When one of our foremost fashion
designers asked me to get Kamla’s measurements so she could make her a
dress, and with a smug smile said silk magenta would suit the new Prime
Minister exceedingly well, I began believing this election was not going to
be the predictable tired demographic racial split manifested with surgical
accuracy in our 18/18 tie. Now that an Obama-related team is here to advise
Mrs Persad-Bissessar, to manage her image, replete hand holding to Celene
Dion’s (tip to Obama’s and now Kamla’s men: Drop Celene. Most men hate her
and you don’t want to alienate half the population) allowing her to
(initially) take off gently with the high road of one love, leaving the
advertising to send the tough messages.
Hype is one thing. The tipping
point, another.
Around the time Barack Obama was
campaigning, and when he became President I spoke to the COP leader Winston
Dookeran who believed the global celebration at Obama’s victory signalled
that the wind of change was sweeping not just across America, but worldwide,
and here, beginning with the COP. He showed an early prescience. The
enthusiasm of Dookeran’s supporters who felt disenfranchised, desperate for
an alternative and unable to support the then warring and tarnished UNC
opposition, was at a fever pitch. But it wasn’t enough. The 2007 elections
yielded no seats but sufficient votes to demonstrate that COP could split
the marginals.
Dookeran’s dogged refusal to form an
alliance with the UNC, along with Kamla’s victory and signs that he would be
prepared to join forces with her, precipitated this early election. What was
then perceived as a refusal to share power with Mr Panday was actually a
show of political acumen. By showing that Basdeo Panday was unelectable, it
shook up the UNC and may have been a factor in Kamla Persad-Bissessar’s
victory in the UNC’s election. This week I spoke to Dookeran who spoke with
an edge I hadn’t seen before. “I had said if there was a snap election we
would have a snap response. I am now saying we will have a snap victory.”
Why call an election midterm?
“The government had collapsed, lost the
trust of the people, and unable to govern. The Prime Minister was facing
internal party dissent, and a threat to his leadership which he wants to
reassert. This election is an attempt to cover up, divert attention from the
allegations in the Uff commission of enquiry.” Dookeran candidly admits he
had “erred” in thinking that parties can be “announced and unannounced”

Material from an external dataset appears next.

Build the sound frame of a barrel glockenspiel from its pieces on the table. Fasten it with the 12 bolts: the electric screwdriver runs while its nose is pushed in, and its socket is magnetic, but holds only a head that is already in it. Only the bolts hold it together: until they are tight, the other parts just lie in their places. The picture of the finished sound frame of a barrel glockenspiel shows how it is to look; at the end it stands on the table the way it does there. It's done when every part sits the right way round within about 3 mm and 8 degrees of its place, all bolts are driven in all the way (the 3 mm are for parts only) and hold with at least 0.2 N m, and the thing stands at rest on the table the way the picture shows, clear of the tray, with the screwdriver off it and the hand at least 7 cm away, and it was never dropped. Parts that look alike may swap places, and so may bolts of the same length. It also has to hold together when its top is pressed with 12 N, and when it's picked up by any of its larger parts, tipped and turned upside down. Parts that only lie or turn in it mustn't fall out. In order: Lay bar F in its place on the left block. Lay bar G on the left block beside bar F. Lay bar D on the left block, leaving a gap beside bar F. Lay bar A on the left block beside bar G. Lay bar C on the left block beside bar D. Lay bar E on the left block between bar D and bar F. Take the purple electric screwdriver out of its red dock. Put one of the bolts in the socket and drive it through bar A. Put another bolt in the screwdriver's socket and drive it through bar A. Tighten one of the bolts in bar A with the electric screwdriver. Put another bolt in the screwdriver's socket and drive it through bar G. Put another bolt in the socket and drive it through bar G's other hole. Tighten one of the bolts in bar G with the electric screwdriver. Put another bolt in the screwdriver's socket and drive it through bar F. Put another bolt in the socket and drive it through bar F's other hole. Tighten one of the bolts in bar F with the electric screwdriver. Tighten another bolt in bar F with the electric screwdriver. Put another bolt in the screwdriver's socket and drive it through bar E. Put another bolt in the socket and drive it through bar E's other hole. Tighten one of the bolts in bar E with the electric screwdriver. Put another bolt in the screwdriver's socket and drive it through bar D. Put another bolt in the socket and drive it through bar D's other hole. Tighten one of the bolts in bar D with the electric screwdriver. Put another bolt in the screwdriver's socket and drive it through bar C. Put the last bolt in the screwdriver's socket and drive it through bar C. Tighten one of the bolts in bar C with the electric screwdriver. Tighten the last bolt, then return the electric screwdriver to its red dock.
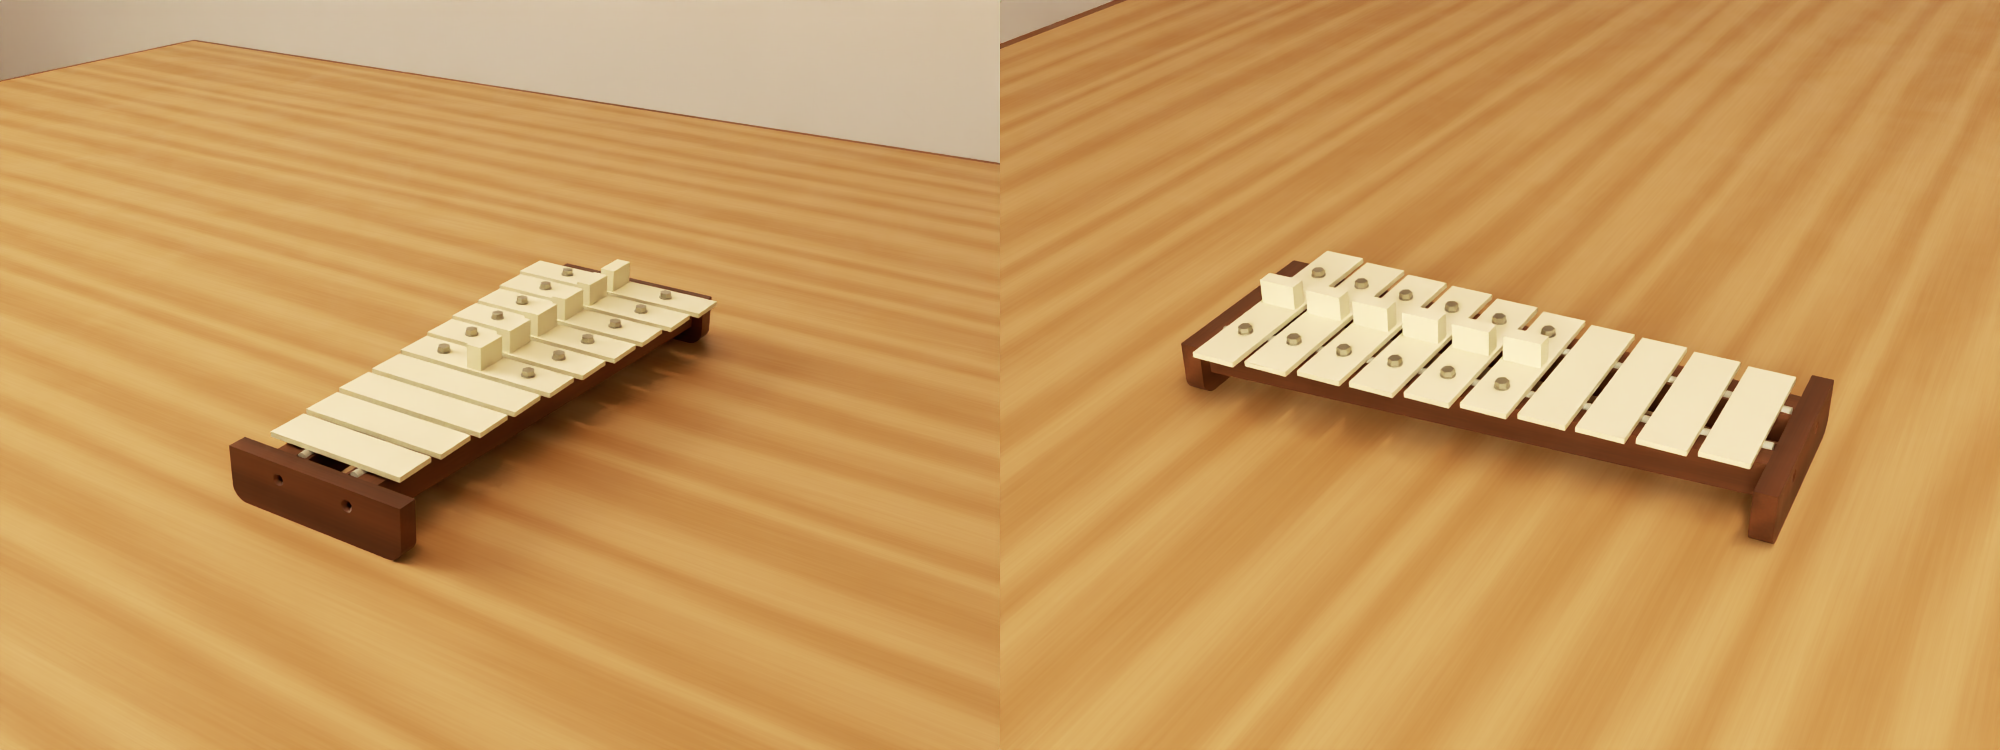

simply because they had a vision. “Parties” he says “are anchored in the
real politics of society, as national movements.” But what of his own
future. Had he subsumed his own political future or was he going to be king
maker. Neither. “This is a partnership of equals.” He is flattered by the
reports of the deal between him and Persad-Bissessar that she will be prime
minister, and he, president, should the party come into power but insists
there is no truth to it.
“No such conversation took place.” He
insists that the alliance is “developing a people’s partnership, common
mind, from labour, from civil society, with the NJAC political leader
Makandal Daaga and chairman of the Movement for Social Justice, Errol McLeod
both of whom I had asked to be part of COP. Together we have forged a
People’s Partnership Accord and signed a Declaration of Political Unity as a
first step for a new discovery for a truly national party. Instead of the
snap election catching us off guard, its getting us to unite faster.” I
asked him what made it any different from the NAR which disintegrated after
one term. “Each moment in history is different. In both cases disparate
opposition groupings had to emerge in a unitary structure and that was an
expression on part of people to bring about that. Our challenge is to
convince the population that we can have a genuinely united party that is
sustainable.”
The issues are not of “past” or “new”
votes. The crisis in the country is a crisis of values, which is manifested
in corruption and other problems. This alliance subscribes to a common
vision and solution, a governance agenda that is people based.” To emphasise
his point the COP leader quotes the highly respected late economist,
academic and intellectual Lloyd Best saying that the division of seats was
the “arithmetic” of politics, but the real “geometry” of politics was a
question of “how we come together to create a new society”. The UNC/COP
alliance Dookeran is convinced “is the first step to creating a national
society.” Still, what would he say to the cynics, who think this is just
another quick fix, an expediently put together grouping hankering after
power?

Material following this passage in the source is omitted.